A l’époque qui se déroule 30 ans après les faits, ces ressentiments ressurgissent : les trois personnes revoient leurs chemins se croiser et, du même coup, des sentiments réapparaître, notamment celui de la culpabilité pour avoir travesti la réalité. Ils doivent mettre leur passé de côté pour pouvoir mener à bien leur mission.
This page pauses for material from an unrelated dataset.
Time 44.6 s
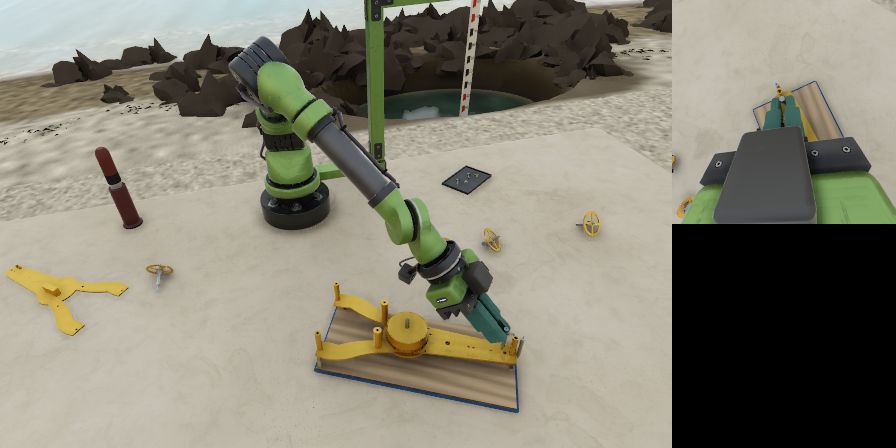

C’est cet aspect émotif et relationnel qui donne toute sa force au film plus que ses scènes d’action, et la caméra, proche des protagonistes, ne fait qu’accentuer l’impression de claustrophobie et d’exacerbation des sentiments éprouvée par les protagonistes.

Si les acteurs sont marquants dans leurs rôles, on retiendra surtout celui de Jessica Chastain (qui s’illustrera quelques années plus tard dans « Zéro dark Thirty ») dans un personnage très émotif, et celui de Jesper Christensen dans le rôle de Vogel, l’ancien nazi qui joue avec ses bourreaux.

Voilà un thriller qui sort du lot, d’abord par l’originalité de son histoire et surtout par l’ambiance qu’il transmet.